Murphy also was questioned on a previous run for county commissioner in which she ran as an independent. Murphy said she was an advisor in the Nevada Legislature at the time and needed to be able to “work both sides of the aisle.” She is running as a Republican now because she is “an extreme conservative,” a fact Murphy said she has proven over the past 26 years.
In contrast, Rice touted his decades-old tie to the local Republican Party and his endorsements from state Sen. James Settlemeyer, Nevada Assemblyman Jim Wheeler, former Lt. Governor Brian Krolicki, Sheriff Ron Perini and others.
On the issue of affordable housing, Rice said the need is apparent.
“The housing market in Douglas County is getting to the point where the people that work here can’t afford to live here, so I believe we need affordable housing.”
In clarifying his position further, Rice said he was not in favor of “section 8 housing” — a reference to the federal housing voucher program for low-income people. Rather, Douglas County needs more homes that a recent college graduate working his or her first job could afford, Rice said.

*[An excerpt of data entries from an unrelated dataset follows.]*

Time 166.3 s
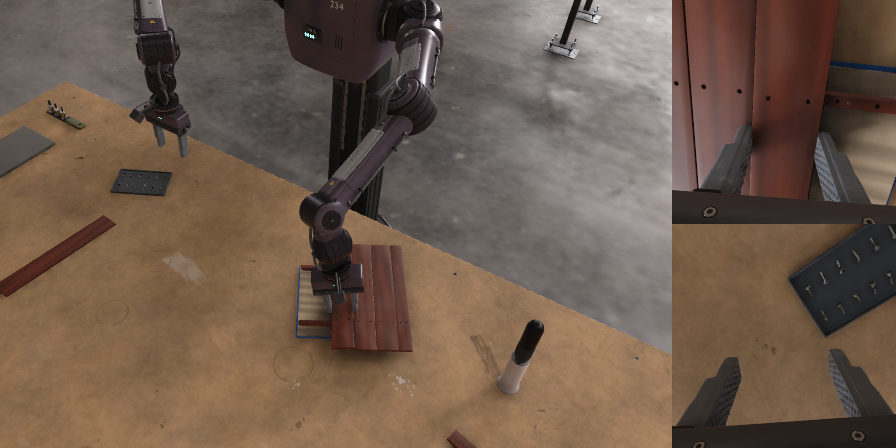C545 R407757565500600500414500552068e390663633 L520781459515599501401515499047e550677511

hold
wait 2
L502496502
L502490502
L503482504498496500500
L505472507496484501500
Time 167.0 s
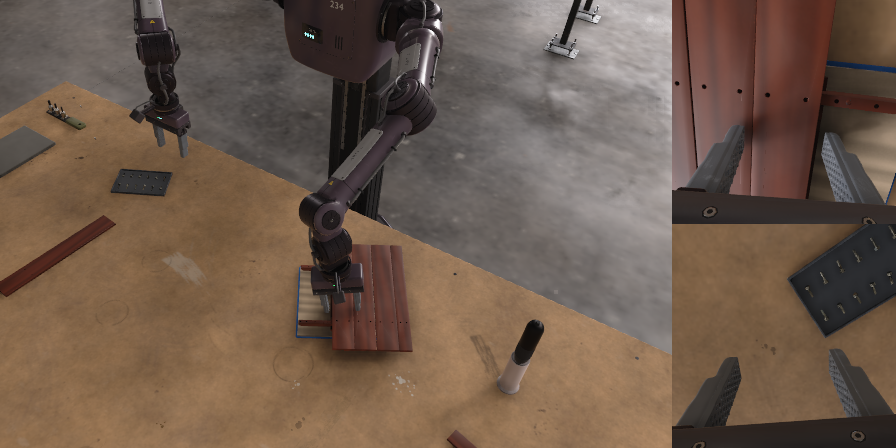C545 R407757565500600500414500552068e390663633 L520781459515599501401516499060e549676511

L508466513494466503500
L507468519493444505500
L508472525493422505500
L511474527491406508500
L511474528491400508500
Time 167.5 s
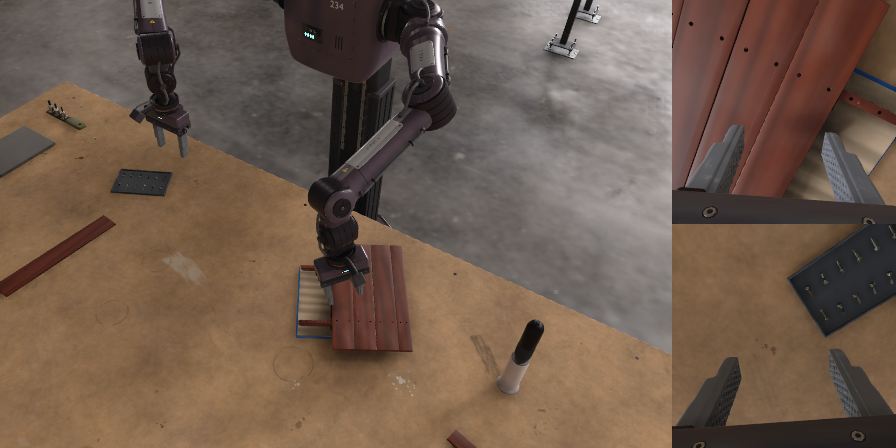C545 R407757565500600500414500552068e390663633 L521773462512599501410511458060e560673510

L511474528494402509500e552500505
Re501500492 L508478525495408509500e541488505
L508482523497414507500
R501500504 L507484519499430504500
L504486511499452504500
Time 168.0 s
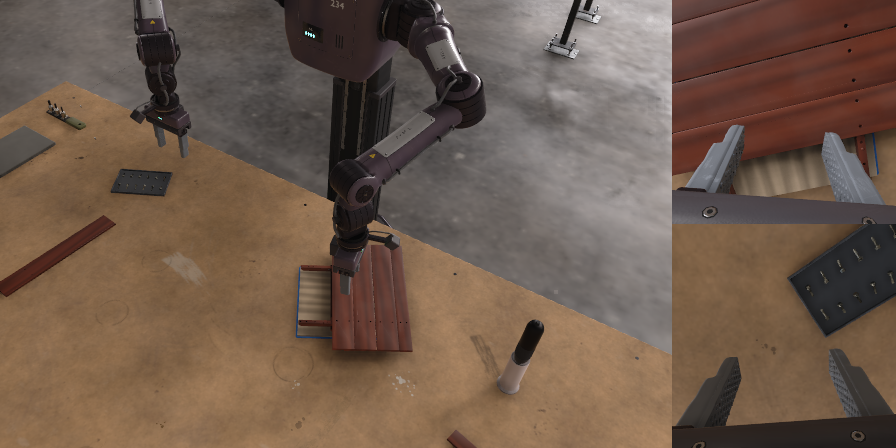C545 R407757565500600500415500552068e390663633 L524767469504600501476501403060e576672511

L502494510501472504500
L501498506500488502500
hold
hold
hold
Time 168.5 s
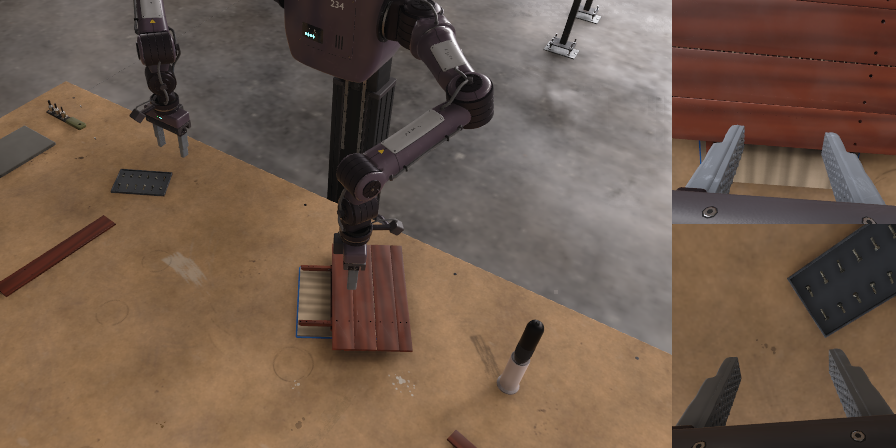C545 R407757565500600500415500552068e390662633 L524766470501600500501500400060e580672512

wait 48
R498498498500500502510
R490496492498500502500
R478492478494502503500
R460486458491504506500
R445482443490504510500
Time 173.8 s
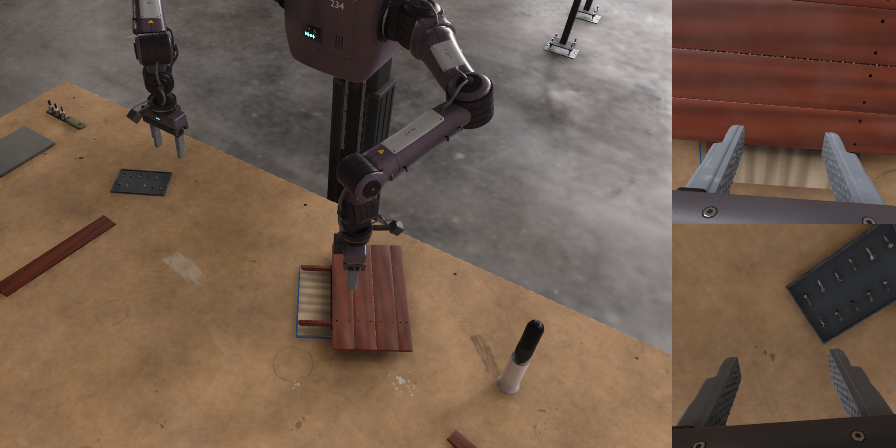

Those homes would almost assuredly have to be built off the hill, as Lake Tahoe is “pretty much built out,” he said.
Rice also spoke in favor of efforts to build an all-weather events center in Stateline.
The Stateline redevelopment area, a designation that raises money from increases in property tax revenue over time, was approved in February 2016 to construct an events center next to MontBleu Resort Casino & Spa.
With the challenges facing the gaming industry, the events center is critical for future revenue generation in Stateline, Rice said.
When asked by the Tribune after the event if she supported the events center, Murphy said she would want to look at all of the financing options.
“You have to look at every option. The numbers have to work, but I don’t know what the numbers are,” she told the Tribune, adding that the events center could have additional financial implications, such as a need for additional law enforcement and wear and tear on infrastructure.
Asked for her stance on affordable housing in the county, Murphy delved into an attempted explanation of the difference between affordable housing, attainable housing and subsidized housing.
“We need to take care of our infrastructure first. We need to make our infrastructure strong and stable, rather than neglecting it, and that’s all infrastructure. … I don’t want to see urban sprawl.”
The Tribune then asked Murphy if casino employees should be able to afford to live in Douglas County.
“If they asked me questions I’d tell you the answers, ‘cause I’ve got a lot of answers. I’ve got a lot of solutions but the problem is, you know, I give away all my ideas and solutions, guess what? They all take them. … Years ago Harveys had a hotel and they housed all their employees in it.”
The line of questioning Wednesday — which also touched on general improvement districts, relationships with state agencies, vacation home rentals and more — drew at least one critic.
Cave Rock resident Brett Tibbitts said he felt the questioning was biased in favor of Rice.
Lake Tahoe South Shore Chamber of Commerce CEO Steve Teshara, who moderated Wednesday’s forum, said the questioning was fair and relevant.
“We worked very hard on putting the questions together, we took a lot of questions from the audience, some of the people felt that the original answer to the question wasn’t satisfactory so I pressed them on it.”
He clarified that neither of the event’s two sponsors, the Chamber and Tahoe Citizens Committee, have endorsed candidates in either race.
“The goal is to educate our community,” Teshara said, adding that he felt that goal was accomplished Wednesday.
Nevada’s primary election is June 12. The state has a closed primary system, meaning voters must be registered with a primary party in order to vote in those races.